Придя домой, Алтер увидел, что Эстер вся сияет, лицо ее светится радостью, и он сразу ожил.
— Вот это мне нравится! — сказал он, заглядывая ей в лицо и ласково улыбаясь. — Такой и должна быть женушка спустя три недели после свадьбы. Красивенькая! Так, так!
Эстер наскоро проглотила обед, давясь каждым куском, сидела как на иголках и, улучив подходящую минуту, снова убежала из дому.
С тех пор как Иоселе поправился и начал садиться в постели, от него не отступали ни на шаг. Друзья собирались вокруг него и все выспрашивали, как он себя чувствует и почему он все время кричал. Что он такое видел, что все говорил про птичек, про костел, о каких-то каретах, кошках и собаках? Но Иоселе ничего не отвечал. Был очень мрачен и смотрел каким-то странным, тупым взглядом.
— Оставьте его в покое! — бранился доктор и гнал всех прочь. — Оставьте его. Ему нужно «спокойствие», а вы морочите ему голову.
— Но что же мы особенного делаем? Только спрашиваем. Велика беда!
— Ну, что поделаешь с такими людьми! — сказал уже сердито Юдл. — Вот упрямцы! Ведь вам говорят, что ему нужно «спокойствие», ну, как, к примеру, роженице. Будете говорить с ним после. Дайте ему лучше что-нибудь в рот — стаканчик чаю, немного бульону, каплю молока или еще чего-нибудь.
«Больной хочет есть!» Это была такая ошеломляющая новость, что все разом кинулись искать еду. «Что бы ему такое дать?» Канторша пошла по соседям занимать четверть курицы. Шмулик забегал по квартире, ища для больного что-нибудь повкусней. А Эстер помчалась к матери, разложила огонь в очаге и поставила варить бульон.

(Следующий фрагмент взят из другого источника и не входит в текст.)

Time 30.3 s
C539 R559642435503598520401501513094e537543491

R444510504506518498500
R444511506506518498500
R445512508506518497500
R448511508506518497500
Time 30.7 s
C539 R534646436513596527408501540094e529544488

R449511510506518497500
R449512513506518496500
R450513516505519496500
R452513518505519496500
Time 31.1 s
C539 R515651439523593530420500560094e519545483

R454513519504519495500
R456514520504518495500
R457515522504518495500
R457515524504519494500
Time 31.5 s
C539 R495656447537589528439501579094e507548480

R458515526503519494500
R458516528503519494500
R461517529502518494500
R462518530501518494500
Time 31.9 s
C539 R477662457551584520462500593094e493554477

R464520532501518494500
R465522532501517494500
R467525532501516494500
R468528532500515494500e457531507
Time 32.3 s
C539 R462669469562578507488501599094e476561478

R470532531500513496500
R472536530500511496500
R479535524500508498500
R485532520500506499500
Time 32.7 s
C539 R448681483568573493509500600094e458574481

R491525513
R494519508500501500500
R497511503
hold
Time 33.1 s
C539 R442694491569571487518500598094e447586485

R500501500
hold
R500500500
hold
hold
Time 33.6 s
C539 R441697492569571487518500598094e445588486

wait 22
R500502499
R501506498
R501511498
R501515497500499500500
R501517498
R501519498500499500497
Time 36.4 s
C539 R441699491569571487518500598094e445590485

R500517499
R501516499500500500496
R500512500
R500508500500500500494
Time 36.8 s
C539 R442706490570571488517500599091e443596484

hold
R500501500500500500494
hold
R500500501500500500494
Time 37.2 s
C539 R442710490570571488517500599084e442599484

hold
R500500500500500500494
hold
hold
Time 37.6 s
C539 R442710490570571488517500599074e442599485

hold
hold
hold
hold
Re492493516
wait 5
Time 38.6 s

Стоя у шестка со сложенными на груди руками и глядя в пылающий огонь, вслушиваясь, как бурлит в горшке, Эстер замечталась. Ей припомнилось, как несколько лет назад она вот так стояла у шестка, а рядом с ней стоял Иоселе. Как все переменилось с той поры! Сколько за это время воды утекло, сколько дел переделано, сколько горя перенесла она за эти два с половиной года! Могла ли она тогда предположить во время разговора с Иоселе, что станет женой Алтера? Она припомнила, как Иоселе долго держал ее руку, крепко жал ее; на глазах у него блестели слезы, и он поклялся, что вечно будет все тот же. «Вечно тот же? — говорила себе Эстер. — Б-г знает! Б-г знает!» С тех пор как Иоселе приехал, она лишь теперь впервые задумалась над поведением Иоселе, над его поступками. Ни о чем другом не думалось ей до сих пор, как только о его болезни. Голова была занята лишь одним: как чувствует себя Иоселе? Как протекает его болезнь? Что говорит доктор? Какая у Иоселе температура? Сколько еще пройдет времени, пока он начнет потеть? И так дальше и тому подобное. Словом, ею владела лишь одна мысль: Иоселе болен! Этого было достаточно, чтобы прогнать все остальное из головы, тем более, что и мать, и тетя Брайна, и тетя Ентл, и все другие бывалые люди говорили, что, если, не дай Б-г, вовремя не будет перелома и Иоселе не пропотеет, он пропал. Когда Эстер слышала такие речи, ей трудно становилось дышать, ее охватывал озноб, темнело в глазах. И как же она была счастлива, когда узнала, что больной потеет!
— Еще как потеет, как потеет! — сказал доктор Юдл. — Вот подождите и увидите, что значит потеть. Если у больного не сойдет три ведра поту, у меня это не называется потеть. Понимаете?